In het nieuws
19-8-05 | Afgelopen weken is er in het nieuws veel sprake geweest van de ‘vogeltrek’. Men weet nog maar weinig over het fenomeen. Biologen buigen er zich al jaren over, met name over hoe de vogels weten wanneer ze moeten trekken en waar naar toe. Maar dat dieren mysterieuze gedragingen hebben wisten we al lang.
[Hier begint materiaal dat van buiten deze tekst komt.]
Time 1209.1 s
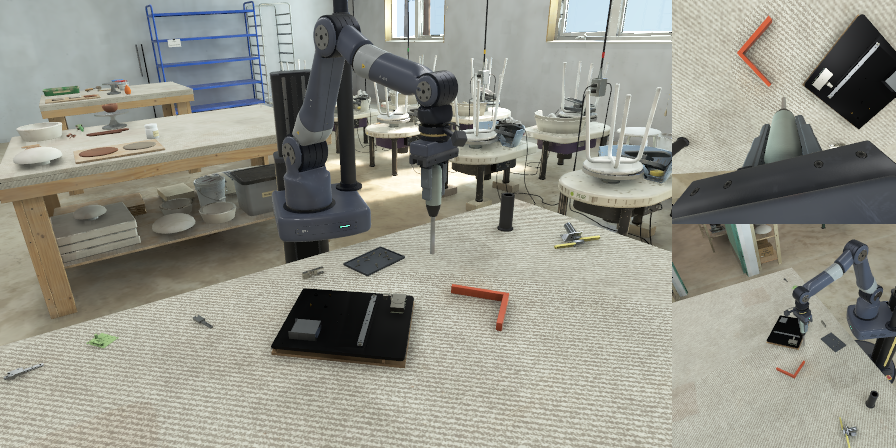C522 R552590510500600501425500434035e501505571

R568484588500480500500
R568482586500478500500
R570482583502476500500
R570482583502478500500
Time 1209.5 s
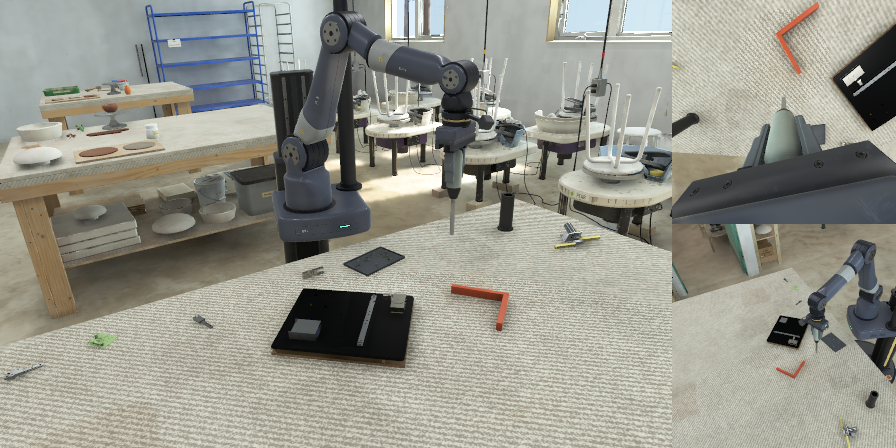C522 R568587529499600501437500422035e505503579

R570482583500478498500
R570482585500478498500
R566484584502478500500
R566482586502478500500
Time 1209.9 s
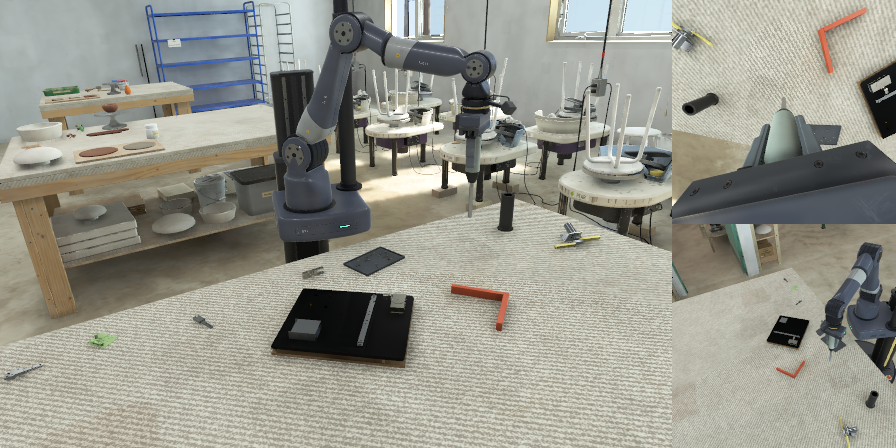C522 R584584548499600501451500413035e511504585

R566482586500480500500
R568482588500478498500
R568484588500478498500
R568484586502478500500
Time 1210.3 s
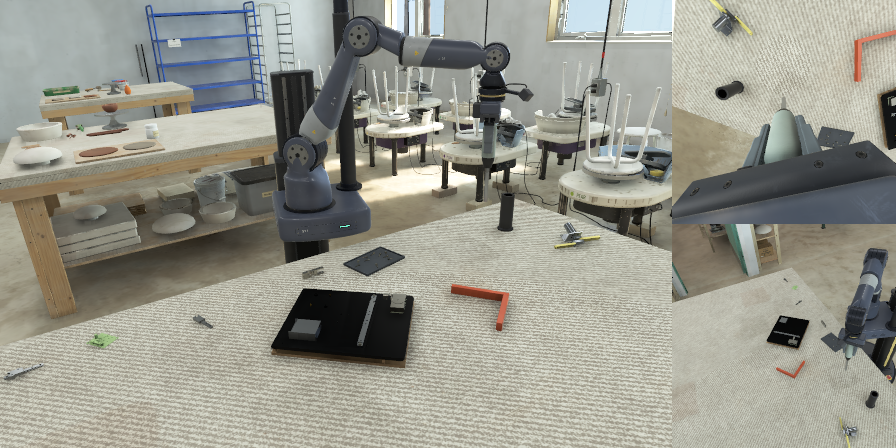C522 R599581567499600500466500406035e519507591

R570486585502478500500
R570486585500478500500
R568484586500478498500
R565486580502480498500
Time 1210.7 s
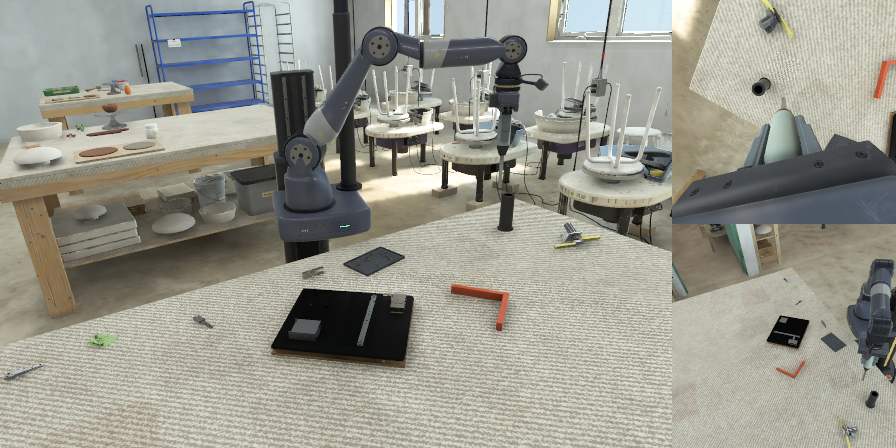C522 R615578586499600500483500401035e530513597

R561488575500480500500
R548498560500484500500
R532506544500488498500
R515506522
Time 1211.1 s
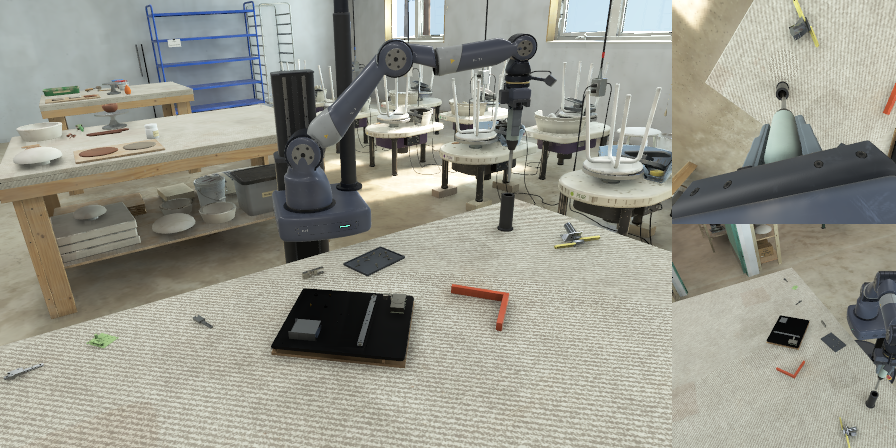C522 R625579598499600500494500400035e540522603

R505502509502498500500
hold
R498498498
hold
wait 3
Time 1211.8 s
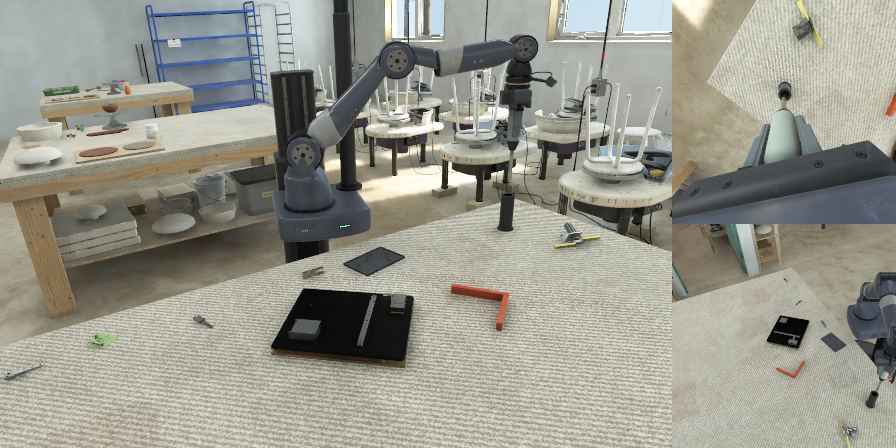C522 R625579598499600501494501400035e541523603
Wat we wel weten is dat vogels in grote getale wegtrekken om te overwinteren en dat ze terugkeren om te broeden. Aan het begin van het winterseizoen krijgen we in Nederland bijvoorbeeld de trek van wintergasten. Deze vogels komen naar ons land omdat zij het in het noorden te koud vinden. Aan de andere kant trekken onze zomergasten weg naar het zuiden, naar warmere streken.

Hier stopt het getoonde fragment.